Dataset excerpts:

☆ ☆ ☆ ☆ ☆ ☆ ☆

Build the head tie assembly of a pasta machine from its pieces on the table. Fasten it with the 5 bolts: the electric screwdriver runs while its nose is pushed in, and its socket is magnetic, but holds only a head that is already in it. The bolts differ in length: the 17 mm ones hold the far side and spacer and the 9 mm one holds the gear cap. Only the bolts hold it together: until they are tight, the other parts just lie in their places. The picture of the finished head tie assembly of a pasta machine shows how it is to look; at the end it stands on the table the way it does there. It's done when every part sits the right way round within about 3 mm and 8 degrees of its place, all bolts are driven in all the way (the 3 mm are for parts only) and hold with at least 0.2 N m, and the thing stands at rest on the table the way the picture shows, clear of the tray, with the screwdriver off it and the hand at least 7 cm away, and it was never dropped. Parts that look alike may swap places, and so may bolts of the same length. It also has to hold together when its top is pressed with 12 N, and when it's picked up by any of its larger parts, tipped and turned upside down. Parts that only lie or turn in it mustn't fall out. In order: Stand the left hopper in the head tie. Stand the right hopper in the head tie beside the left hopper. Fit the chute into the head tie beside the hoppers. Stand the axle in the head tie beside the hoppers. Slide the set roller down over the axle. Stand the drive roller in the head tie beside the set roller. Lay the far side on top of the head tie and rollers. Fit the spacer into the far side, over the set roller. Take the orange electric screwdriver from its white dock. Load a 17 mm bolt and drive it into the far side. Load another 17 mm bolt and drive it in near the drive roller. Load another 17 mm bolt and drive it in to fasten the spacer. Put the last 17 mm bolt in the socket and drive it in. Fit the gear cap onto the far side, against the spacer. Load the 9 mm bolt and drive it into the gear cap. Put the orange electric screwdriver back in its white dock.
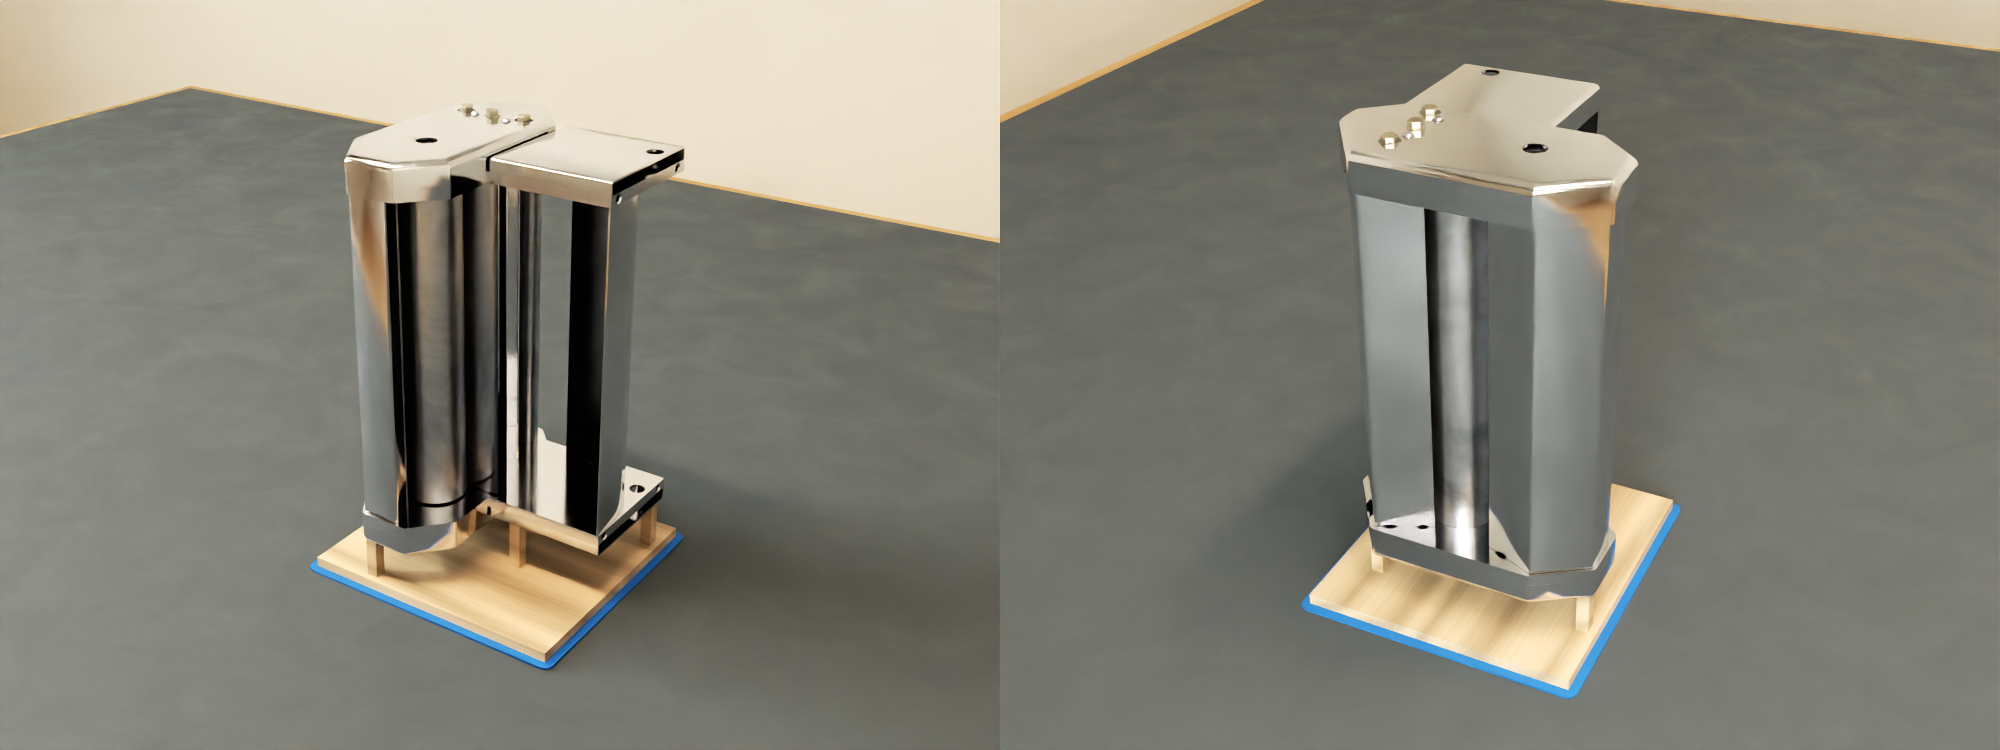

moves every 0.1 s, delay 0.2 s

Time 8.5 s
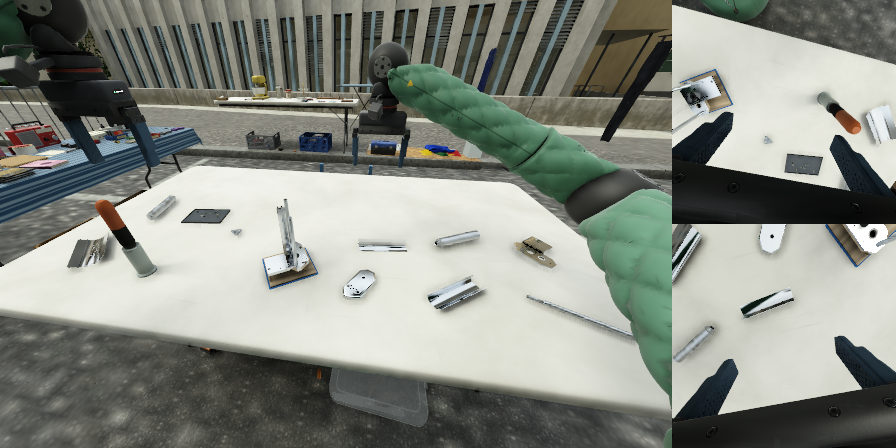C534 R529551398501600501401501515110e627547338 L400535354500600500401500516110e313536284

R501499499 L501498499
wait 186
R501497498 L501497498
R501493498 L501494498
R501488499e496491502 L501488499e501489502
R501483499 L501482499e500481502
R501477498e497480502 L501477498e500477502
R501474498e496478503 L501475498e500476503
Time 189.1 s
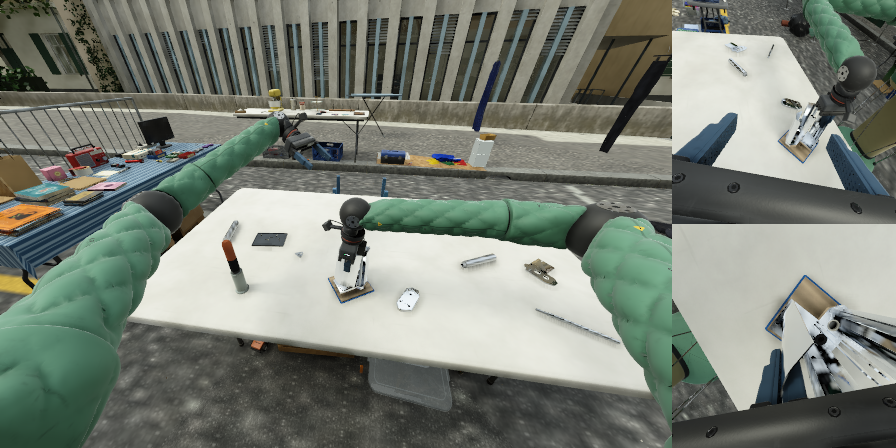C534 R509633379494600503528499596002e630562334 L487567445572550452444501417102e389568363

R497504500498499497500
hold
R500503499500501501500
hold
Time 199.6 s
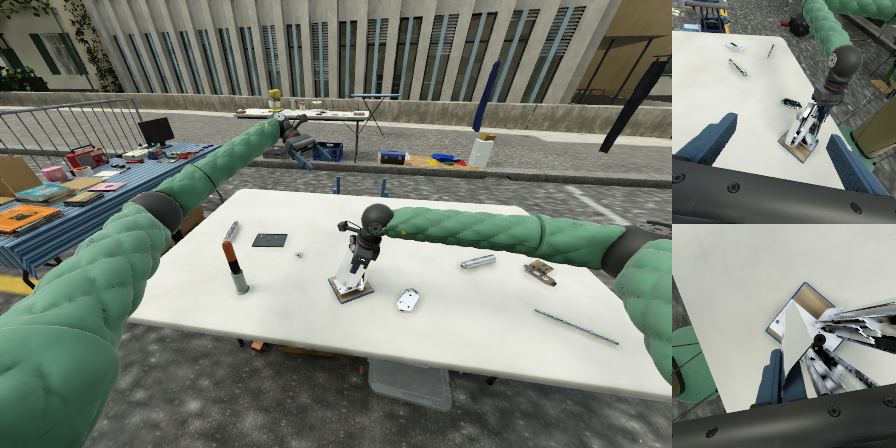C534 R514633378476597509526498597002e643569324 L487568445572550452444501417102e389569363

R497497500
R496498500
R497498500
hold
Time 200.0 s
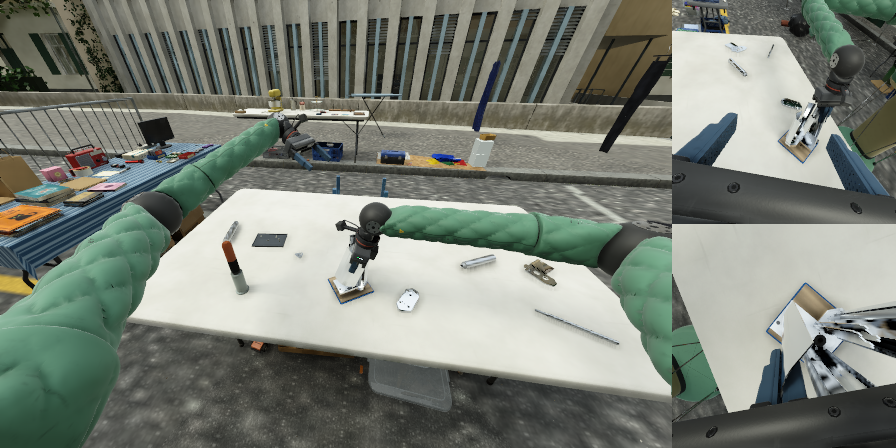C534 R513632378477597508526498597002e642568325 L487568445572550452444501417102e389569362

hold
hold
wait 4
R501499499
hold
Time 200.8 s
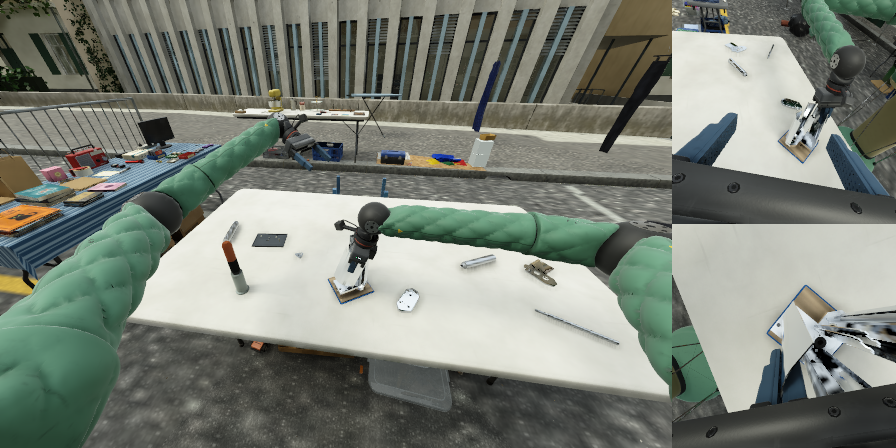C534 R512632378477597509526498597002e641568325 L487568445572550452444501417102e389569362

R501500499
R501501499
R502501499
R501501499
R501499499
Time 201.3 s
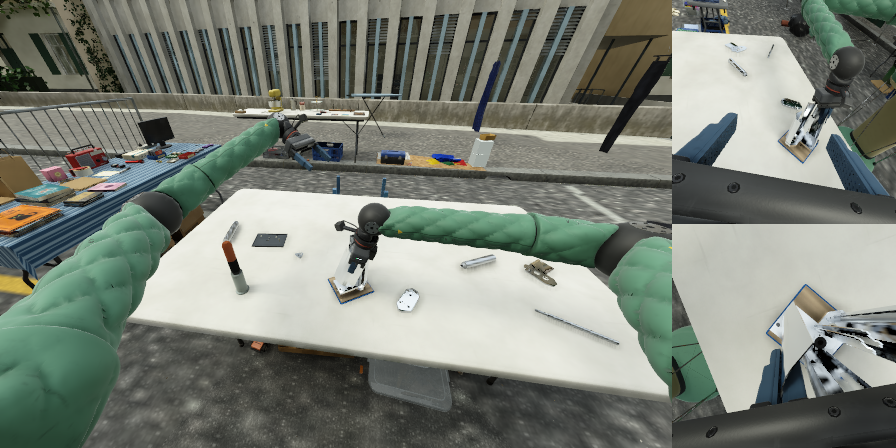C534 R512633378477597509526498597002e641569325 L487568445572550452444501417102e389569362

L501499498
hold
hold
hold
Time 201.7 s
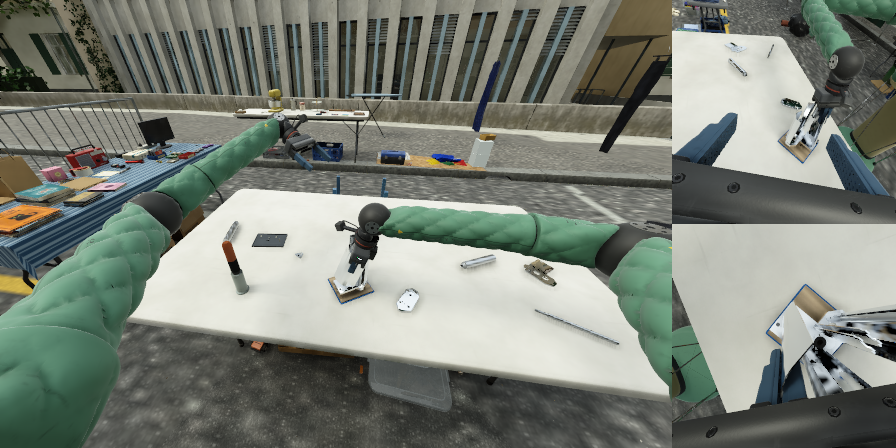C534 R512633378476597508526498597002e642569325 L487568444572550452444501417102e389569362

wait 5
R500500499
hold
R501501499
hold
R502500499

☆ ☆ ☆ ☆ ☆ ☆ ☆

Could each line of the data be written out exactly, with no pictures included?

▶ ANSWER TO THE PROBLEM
Build the head tie assembly of a pasta machine from its pieces on the table. Fasten it with the 5 bolts: the electric screwdriver runs while its nose is pushed in, and its socket is magnetic, but holds only a head that is already in it. The bolts differ in length: the 17 mm ones hold the far side and spacer and the 9 mm one holds the gear cap. Only the bolts hold it together: until they are tight, the other parts just lie in their places. The picture of the finished head tie assembly of a pasta machine shows how it is to look; at the end it stands on the table the way it does there. It's done when every part sits the right way round within about 3 mm and 8 degrees of its place, all bolts are driven in all the way (the 3 mm are for parts only) and hold with at least 0.2 N m, and the thing stands at rest on the table the way the picture shows, clear of the tray, with the screwdriver off it and the hand at least 7 cm away, and it was never dropped. Parts that look alike may swap places, and so may bolts of the same length. It also has to hold together when its top is pressed with 12 N, and when it's picked up by any of its larger parts, tipped and turned upside down. Parts that only lie or turn in it mustn't fall out. In order: Stand the left hopper in the head tie. Stand the right hopper in the head tie beside the left hopper. Fit the chute into the head tie beside the hoppers. Stand the axle in the head tie beside the hoppers. Slide the set roller down over the axle. Stand the drive roller in the head tie beside the set roller. Lay the far side on top of the head tie and rollers. Fit the spacer into the far side, over the set roller. Take the orange electric screwdriver from its white dock. Load a 17 mm bolt and drive it into the far side. Load another 17 mm bolt and drive it in near the drive roller. Load another 17 mm bolt and drive it in to fasten the spacer. Put the last 17 mm bolt in the socket and drive it in. Fit the gear cap onto the far side, against the spacer. Load the 9 mm bolt and drive it into the gear cap. Put the orange electric screwdriver back in its white dock.

moves every 0.1 s, delay 0.2 s

Time 8.5 s
C534 R529551398501600501401501515110e627547338 L400535354500600500401500516110e313536284

R501499499 L501498499
wait 186
R501497498 L501497498
R501493498 L501494498
R501488499e496491502 L501488499e501489502
R501483499 L501482499e500481502
R501477498e497480502 L501477498e500477502
R501474498e496478503 L501475498e500476503
Time 189.1 s
C534 R509633379494600503528499596002e630562334 L487567445572550452444501417102e389568363

R497504500498499497500
hold
R500503499500501501500
hold
Time 199.6 s
C534 R514633378476597509526498597002e643569324 L487568445572550452444501417102e389569363

R497497500
R496498500
R497498500
hold
Time 200.0 s
C534 R513632378477597508526498597002e642568325 L487568445572550452444501417102e389569362

hold
hold
wait 4
R501499499
hold
Time 200.8 s
C534 R512632378477597509526498597002e641568325 L487568445572550452444501417102e389569362

R501500499
R501501499
R502501499
R501501499
R501499499
Time 201.3 s
C534 R512633378477597509526498597002e641569325 L487568445572550452444501417102e389569362

L501499498
hold
hold
hold
Time 201.7 s
C534 R512633378476597508526498597002e642569325 L487568444572550452444501417102e389569362

wait 5
R500500499
hold
R501501499
hold
R502500499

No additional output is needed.